There would certainly be a property market collapse on the Spanish Costas caused by a drying up of new British buyers allied to the need by current residents to pay for expensive health care. The property market would then implode as more Brits raced to cash-in on their main financial asset as a vicious circle ensued.

This article is intended to be the second in a number of features related to the concept of Brexit. It is intended to focus on individual sectors such as international trade, automotive, transport, chemicals, agriculture, fisheries etc etc in the new year.

Articles, from all sides, mapping possible impacts of Brexit are welcome, this is a debate that needs to take place before anybody can have an informed decision if a referendum on EU membership is called.

Comments
  1. Talk about setting up a load of straw men, only to knock them down!

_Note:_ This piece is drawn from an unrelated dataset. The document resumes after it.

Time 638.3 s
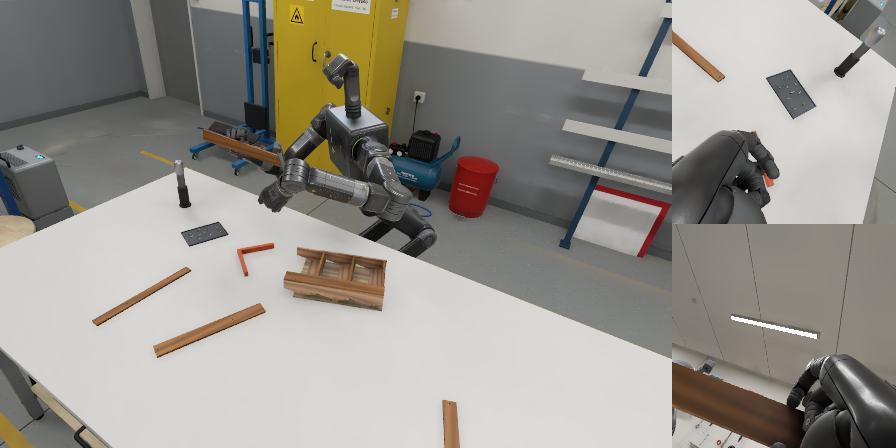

    Do I care about ‘Britain’s influence in the world’? No – to the extent we do have any (I actually think it’s pretty limited, and within the EU, we only get our way where it doesn’t contravene France and Germany’s interests), it tends to be mostly an excuse for our overblown politicians to pump up their own self-importance and waste loads of our money. No thanks.

    Nor do I want some kind of ‘imperial preference’ or return to Empire – I’m under no illusions that this would return. But as the world’s 6th largest economy, I’m sure other countries will wish to continue to trade with us. And given the Australia – a much smaller economy – plays a key role in the WTO, I’m sure an independent UK could too.

    I’m sure that Brits could retire in the sun too – and probably get free healthcare. This could be done through reciprocal arrangements – I’m pretty sure that, given the mess that lots of EU economies are in, their populations would be none too happy about being denied access to UK employment and property rights by some blown-up politicians annoyed at the UK leaving the EU.

    On trade, you don’t mention the trade deficit we run with the EU. Why not?! Do you think German car manufacturers would be happy to see no free trade arrangements between the UK and the EU? Really?

    Even paying for access to the Single Market a la Switzerland / Norway, we still wouldn’t have to pay the monstrous costs of the CAP – so a quick win there too.

    In the end, you are a fanatic – so profoundly fanatical about the EU that you simply cannot look at the facts fairly. The reality is that the EU is constantly trying to drag us into a US of Europe that very few in the UK want; it is constantly making decisions through the Commission, the Courts and QMV that run counter to our interests (just see the 2 court decisions today…). It’s time to leave and set our own course in the world.

    Comment by bishop brennan on December 18, 2014 at 4:24 pm
  2. More attempts at costing Brexit along the lines of Ian Mansfield’s pamphlet “Openness not Isolation” would be helpful. His most likely case scenario is an increase in GDP of 0.1% and a worst case scenario of -2.6%.

    Vague articles which hint at “the abyss” are not very helpful.I am particularly sceptical of articles which talk constantly about securing “influence” but without explaining how influence translates to greater prosperity or greater security for the British people.

    Comment by Richard on December 18, 2014 at 7:47 pm
  3. It would appear that the respondent in comment 1 hasn’t really read the article, or taken on the profound and most important points, or at least has chosen not to address them. This is true of Brexiters before the vote and indeed now. “people have had enough of experts…” etc etc. For example its no good talking about a German trade deal because and sighting the deficit between UK and Germany because they are constrained by their obligation to the EU. The trade deal will be with the EU not Germany or Italy or wherever, and they prize free movement and the principles of the Single Market over any individual country. Partly because doing “a deal” would require all countries to get the same “deal”. Please think it through.